This should cover `-merge-modules` mode.
Dumping of the configuration to the target files was moved to a
separate pair of header/source files, as now it is also done in
`SwiftOutputRewrite.cpp`.
Previously we were not extracting any `swiftmodule` file that was not
a system or a built-in one. This was done to avoid re-extracting
`swiftmodule` files that were built previously in the same build, but it
turned out to be too eager, as there are legitimate cases where a
non-system, non-built-in precompiled swift module can be used. An
example of that is the `PackageDescription` module used in Swift
Package Manager manifest files (`Package.swift`).
We now relax the test and trigger module extraction on all loaded
modules that do not have source files (we trigger source file extraction
for those). The catch, is that we also create empty trap files for
current output `swiftmodule` files (including possible alias locations
set up by XCode).
This means that if a following extractor run loads a previously built
`swiftmodule` file, although it will trigger module extraction, this
will however be skipped as it will find its target file already present
(this is done via the `TargetFile` semantics).
Firstly, this change reworks how inter-process races are resolved.
Moreover some responsability reorganization has led to merging
`TrapArena` and `TrapOutput` again into a `TrapDomain` class.
A `TargetFile` class is introduced, that is successfully created
only for the first process that starts processing a given trap output
file. From then on `TargetFile` simply wraps around `<<` stream
operations, dumping them to a temporary file. When `TargetFile::commit`
is called, the temporary file is moved on to the actual target trap
file.
Processes that lose the race can now just ignore the unneeded
extraction and go on, while previously all processes would carry out
all extractions overwriting each other at the end.

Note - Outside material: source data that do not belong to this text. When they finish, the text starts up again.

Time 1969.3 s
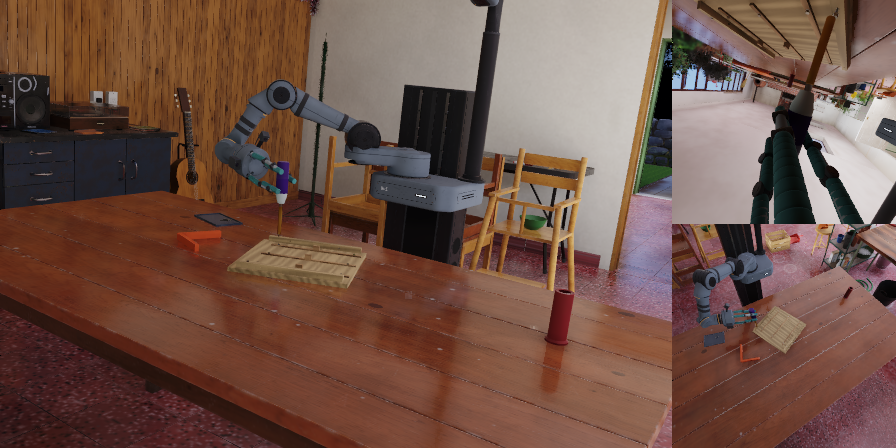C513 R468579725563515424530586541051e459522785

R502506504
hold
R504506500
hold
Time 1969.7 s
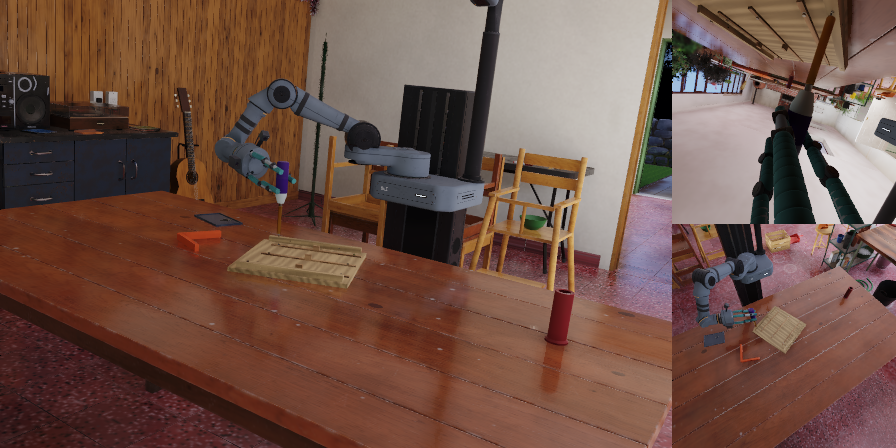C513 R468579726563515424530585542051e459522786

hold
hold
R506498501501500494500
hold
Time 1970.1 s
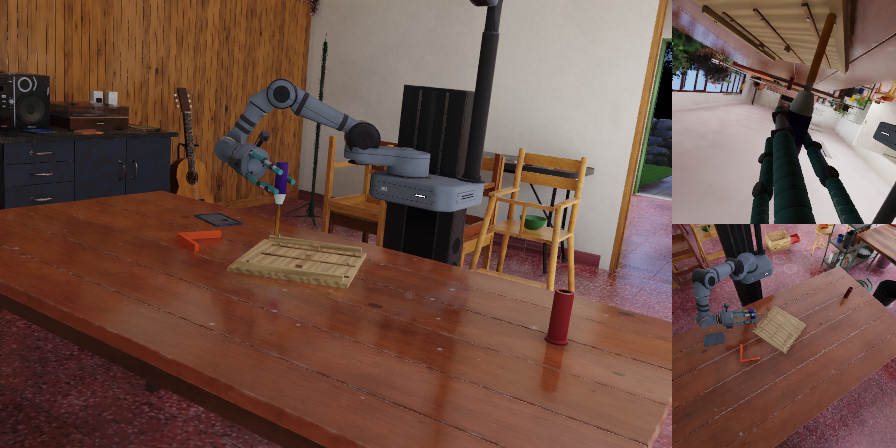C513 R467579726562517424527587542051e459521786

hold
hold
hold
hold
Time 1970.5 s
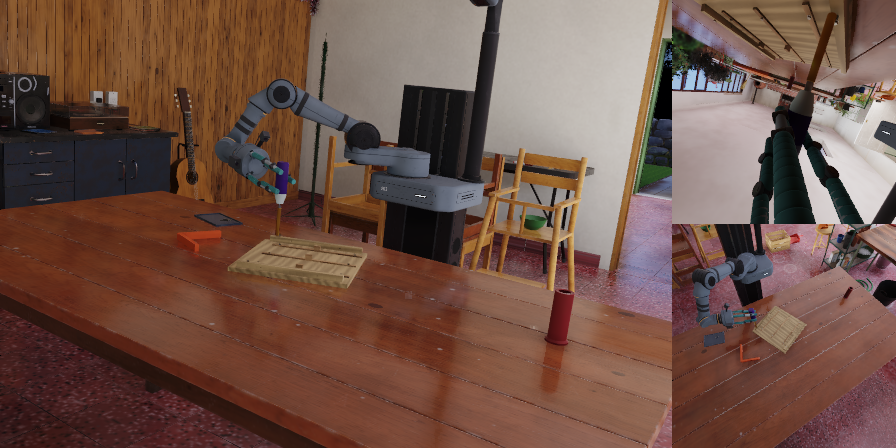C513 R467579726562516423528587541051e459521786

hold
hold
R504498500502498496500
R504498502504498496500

Some of the file system logic contained in `SwiftExtractor.cpp` has been
moved to this class, and two TODOs are solved:
* introducing a better inter process file collision avoidance strategy
* better error handling for trap output operations: if unable to write
to the trap file (or carry out other basic file operations), we just
abort.
The changes to `ExprVisitor` and `StmtVisitor` are due to wanting to
hide the raw `TrapDomain::createLabel` from them, and bring more
funcionality under the generic caching/dispatching mechanism.

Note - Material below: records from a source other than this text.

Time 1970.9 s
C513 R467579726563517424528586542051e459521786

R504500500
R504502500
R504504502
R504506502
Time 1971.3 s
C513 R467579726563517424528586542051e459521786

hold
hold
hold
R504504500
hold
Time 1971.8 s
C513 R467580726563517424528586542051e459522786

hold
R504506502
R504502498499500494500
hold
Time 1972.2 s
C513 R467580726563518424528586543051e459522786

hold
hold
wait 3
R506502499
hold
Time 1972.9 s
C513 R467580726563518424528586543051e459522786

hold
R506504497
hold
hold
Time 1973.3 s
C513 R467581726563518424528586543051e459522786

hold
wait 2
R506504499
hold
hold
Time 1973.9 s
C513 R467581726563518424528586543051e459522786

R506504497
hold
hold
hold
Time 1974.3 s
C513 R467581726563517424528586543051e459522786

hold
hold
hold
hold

As `ASTMangler` crashes when called on `ModuleDecl`, we simply use
its name.
This might probably not work reliably in a scenario where multiple
modules are compiled with the same name (like `main`), but this is left
for future work. At the moment this cannot create DB inconsistencies.
Currently, we have a number of assertions in the codebase and certain
assumptions about the AST. These don't always hold, sometimes leading to
a crash in the extractor.
The crashes leave incomplete TRAP files that cannot be imported into the
database.
With this change, we still get those incomplete TRAP files, but we also
get a database in the end (even thoough it is also incomplete as we
cannot import everything).
Visitor code has been split between header and sources to speed up
incremental build. Moreover the code was reorganized using a new `infra`
bazel package (and `visitors` got promoted to a bazel package as well).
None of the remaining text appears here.